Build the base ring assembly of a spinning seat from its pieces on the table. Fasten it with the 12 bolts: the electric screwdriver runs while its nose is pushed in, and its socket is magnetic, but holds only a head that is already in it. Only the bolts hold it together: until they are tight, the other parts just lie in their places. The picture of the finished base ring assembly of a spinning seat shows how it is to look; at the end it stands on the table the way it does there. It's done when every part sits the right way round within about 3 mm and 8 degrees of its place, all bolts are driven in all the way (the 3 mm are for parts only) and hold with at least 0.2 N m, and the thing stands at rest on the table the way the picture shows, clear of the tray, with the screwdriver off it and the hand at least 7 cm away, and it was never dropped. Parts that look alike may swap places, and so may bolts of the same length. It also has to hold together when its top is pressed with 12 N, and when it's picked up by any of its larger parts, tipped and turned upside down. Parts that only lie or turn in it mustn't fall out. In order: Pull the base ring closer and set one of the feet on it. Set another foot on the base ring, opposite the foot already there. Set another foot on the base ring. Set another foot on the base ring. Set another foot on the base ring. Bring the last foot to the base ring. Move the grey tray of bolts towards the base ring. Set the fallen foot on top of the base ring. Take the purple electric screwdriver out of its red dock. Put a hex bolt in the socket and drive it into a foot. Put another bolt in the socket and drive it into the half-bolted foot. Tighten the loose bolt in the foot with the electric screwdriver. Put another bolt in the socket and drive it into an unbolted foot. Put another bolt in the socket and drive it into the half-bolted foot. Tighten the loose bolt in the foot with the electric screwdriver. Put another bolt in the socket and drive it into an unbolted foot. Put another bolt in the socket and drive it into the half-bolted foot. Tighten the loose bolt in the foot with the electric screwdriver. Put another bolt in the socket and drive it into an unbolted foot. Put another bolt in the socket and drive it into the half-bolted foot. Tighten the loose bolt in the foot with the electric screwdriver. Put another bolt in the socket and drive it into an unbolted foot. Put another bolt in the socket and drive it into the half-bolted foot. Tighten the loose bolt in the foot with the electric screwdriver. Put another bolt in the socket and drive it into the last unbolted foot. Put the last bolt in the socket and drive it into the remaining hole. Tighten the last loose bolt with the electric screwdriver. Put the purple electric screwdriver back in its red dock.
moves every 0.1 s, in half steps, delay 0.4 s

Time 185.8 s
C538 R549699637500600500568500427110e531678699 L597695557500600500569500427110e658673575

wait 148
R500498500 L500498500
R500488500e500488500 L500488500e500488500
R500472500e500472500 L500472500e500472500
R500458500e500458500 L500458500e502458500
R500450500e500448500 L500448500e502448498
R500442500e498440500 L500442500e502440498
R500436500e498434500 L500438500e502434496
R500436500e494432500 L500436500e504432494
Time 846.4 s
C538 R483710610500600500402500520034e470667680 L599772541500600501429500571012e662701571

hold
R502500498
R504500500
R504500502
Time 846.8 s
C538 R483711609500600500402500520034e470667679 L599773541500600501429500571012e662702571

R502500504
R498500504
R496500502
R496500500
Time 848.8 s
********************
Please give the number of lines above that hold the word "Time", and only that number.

4